Chi ti ha ispirato in queste fasi differenti?
Sicuramente tutte quelle persone cariche di entusiasmo che provano a far diventare realtà i loro sogni come Martin Scheel o Tommy Caldwell per le multipitch. Nel boulder certamente Fred Nicole era ed è sempre un punto di riferimento e non solo per le sue linee ma per il suo stile di vita.
Ma quando e come è nata la tua passione per l’arrampicata?
Dopo aver fatto scialpinismo nel 2006, un amico mi ha portato fuori a scalare la prima volta e ne sono rimasto folgorato. Amo davvero scalare e viaggiare e al momento cerco solo di migliorare e divertirmi il più possibile.
Sei molto giovane, come vedi il tuo futuro?
In arrampicata voglio sicuramente migliorare nel bouldering. Amo sempre lavorare sul gesto e su problemi al mio limite. Penso che essere più forti aiuti mi aiuterà a migliorare in tutti i campi.
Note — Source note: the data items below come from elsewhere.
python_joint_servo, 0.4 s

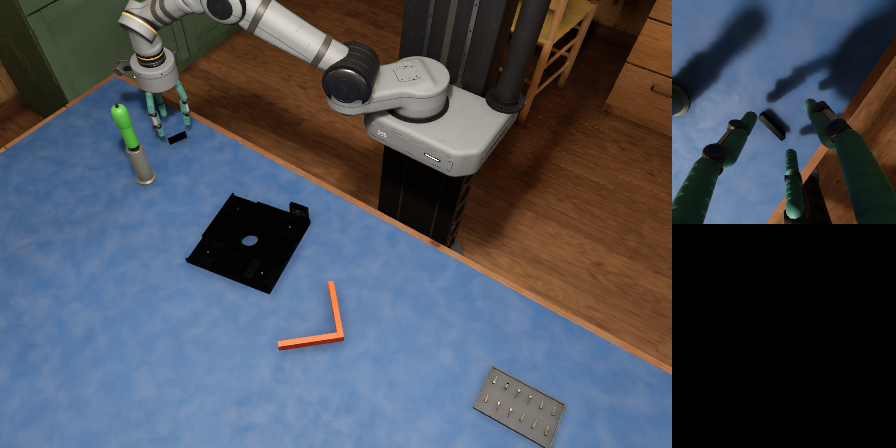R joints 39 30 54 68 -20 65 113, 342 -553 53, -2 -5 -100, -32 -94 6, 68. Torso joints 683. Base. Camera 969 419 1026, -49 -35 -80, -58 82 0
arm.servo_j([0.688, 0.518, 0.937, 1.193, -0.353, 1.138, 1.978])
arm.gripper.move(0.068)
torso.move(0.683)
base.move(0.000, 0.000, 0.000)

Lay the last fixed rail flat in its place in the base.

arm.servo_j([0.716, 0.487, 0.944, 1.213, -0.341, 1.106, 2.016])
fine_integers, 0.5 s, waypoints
Quest’anno mi sono divertito tanto a cambiare i vari terreni di gioco ed in futuro continuerò a farlo, seguendo le varie stagioni e quello che offrono. Mi piacerebbe anche aprire delle vie nuove piazzando protezioni proprio solo dove serve stile Martin Schell o Beat Kammerlander.
Chi sono I tuoi sponsor ora? Ti è possibile dedicarti interamente all’arrampicata?
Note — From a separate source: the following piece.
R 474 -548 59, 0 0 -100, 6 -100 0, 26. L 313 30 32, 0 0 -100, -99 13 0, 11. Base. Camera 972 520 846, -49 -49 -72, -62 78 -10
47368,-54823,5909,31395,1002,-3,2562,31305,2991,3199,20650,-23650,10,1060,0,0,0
Sono sponsorizzato da La Sportiva, Petzl, Climb On e Dav Kempten. Sono molto felice di stare con loro e di avere il loro supporto e li ringrazio. Provo a scalare il più possibile dividendomi con lo studio. Ho anche un piccolo lavoro per pagarmi qualche viaggio.
L’inverno arriva: che programmi hai a breve termine?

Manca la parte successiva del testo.